Question

PLEASE HELP

The variable y varies jointly with x and w when y = -42, x = 2, and w = -3.


1.) Find the constant of variation.


k =


2.) Find w when y = 3 and x = 1/14


w =

Answer 1

1) k = 7

2) w = 6

Explanation:

Joint variation equation

If y varies jointly with x and w:

`\boxed{y \propto xw \implies y=kxw}`

for some constant k.

Given:

• y = -42
• x = 2
• w = -3

Substitute the given values into the joint variation equation and solve for k:

`\begin{aligned}y&=kxw\\\implies -42&=k \cdot 2 \cdot -3\\-42&=-6k\\k&=(-42)/(-6)\\k&=7\end{aligned}`

Therefore, the equation is:

`\boxed{y=7xw}`

To find w when y = 3 and x = 1/14, substitute these values into the found equation and solve for w:

`\begin{aligned}y&=7xw\\\implies 3&=7 \cdot (1)/(14) \cdot w\\3&=(7)/(14) \cdot w\\42&=7w\\w&=6\end{aligned}`

Answer 2

1). The constant of variation is 7

2). w = 6 for the given values of x and y

Explanation:

"Varies jointly" tells us that y is a direct result of a mathematic operation involving x and w. We will assume y is directly prorportional to x and w, in the sense that we can find a multiplicative relationship of the form y=Kxw, where K is the constant of variation.

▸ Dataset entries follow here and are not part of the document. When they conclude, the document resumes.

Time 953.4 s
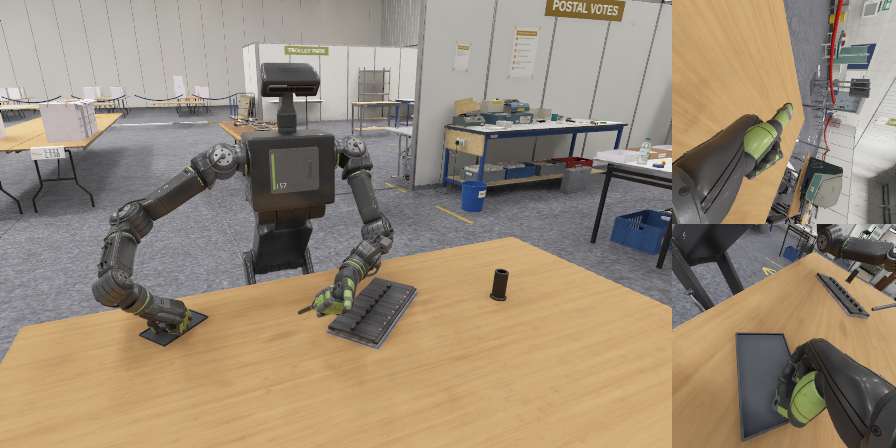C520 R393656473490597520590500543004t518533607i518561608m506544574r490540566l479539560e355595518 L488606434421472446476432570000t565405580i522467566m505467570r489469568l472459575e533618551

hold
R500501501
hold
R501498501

We are given one data point: y=-42 where x is 2 and w is -3. Let's put those values into our trrial expression:

y=Kxw

-42=K(2)(-3)

-42 = -6K

K = 7

The expression becames y = 7xw

The constant of variation is 7.

The value of w for y=3 and x=(1/14) would be:

y=7xw

3 = 7*(1/14)*w

3 = (1/2)*w

w = 6